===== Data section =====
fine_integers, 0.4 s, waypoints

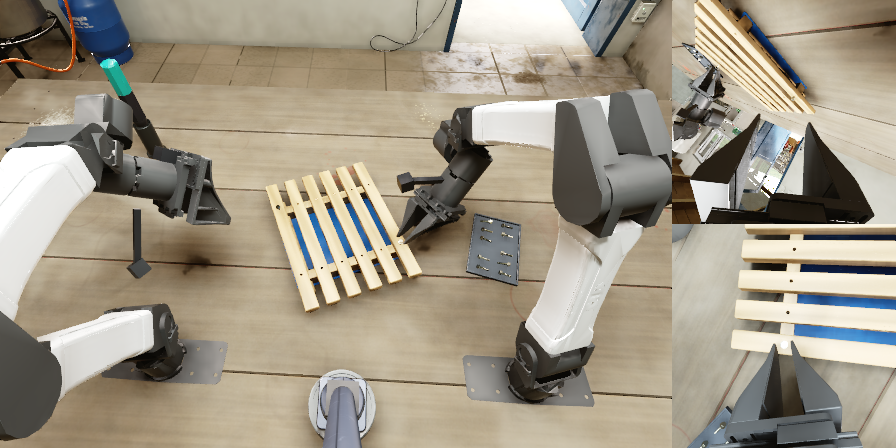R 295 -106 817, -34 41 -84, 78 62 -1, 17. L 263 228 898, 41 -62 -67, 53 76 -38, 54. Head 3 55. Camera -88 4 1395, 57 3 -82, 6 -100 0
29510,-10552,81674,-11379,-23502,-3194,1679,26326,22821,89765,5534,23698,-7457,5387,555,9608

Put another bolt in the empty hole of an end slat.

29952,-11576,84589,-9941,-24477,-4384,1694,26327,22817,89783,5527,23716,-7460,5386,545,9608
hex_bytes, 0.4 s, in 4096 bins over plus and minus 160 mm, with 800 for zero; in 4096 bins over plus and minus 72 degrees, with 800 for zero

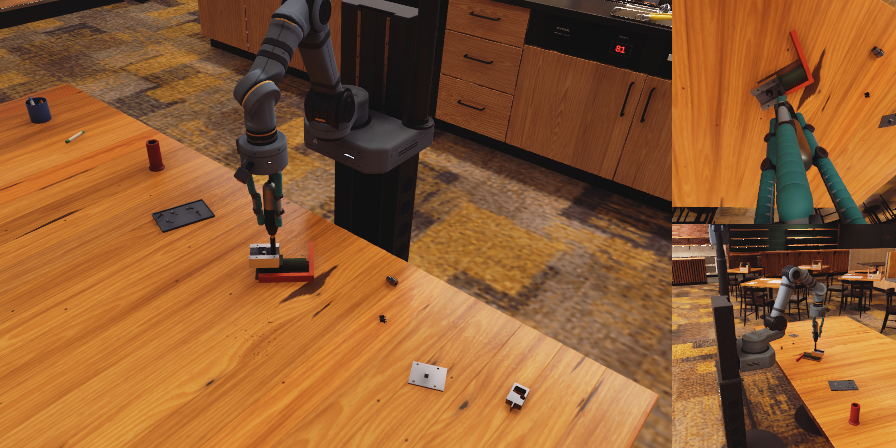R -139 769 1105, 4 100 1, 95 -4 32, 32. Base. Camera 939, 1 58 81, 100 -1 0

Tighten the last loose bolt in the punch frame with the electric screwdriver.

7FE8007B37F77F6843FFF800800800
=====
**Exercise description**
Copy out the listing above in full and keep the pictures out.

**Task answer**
fine_integers, 0.4 s, waypoints

R 295 -106 817, -34 41 -84, 78 62 -1, 17. L 263 228 898, 41 -62 -67, 53 76 -38, 54. Head 3 55. Camera -88 4 1395, 57 3 -82, 6 -100 0
29510,-10552,81674,-11379,-23502,-3194,1679,26326,22821,89765,5534,23698,-7457,5387,555,9608

Put another bolt in the empty hole of an end slat.

29952,-11576,84589,-9941,-24477,-4384,1694,26327,22817,89783,5527,23716,-7460,5386,545,9608
hex_bytes, 0.4 s, in 4096 bins over plus and minus 160 mm, with 800 for zero; in 4096 bins over plus and minus 72 degrees, with 800 for zero

R -139 769 1105, 4 100 1, 95 -4 32, 32. Base. Camera 939, 1 58 81, 100 -1 0

Tighten the last loose bolt in the punch frame with the electric screwdriver.

7FE8007B37F77F6843FFF800800800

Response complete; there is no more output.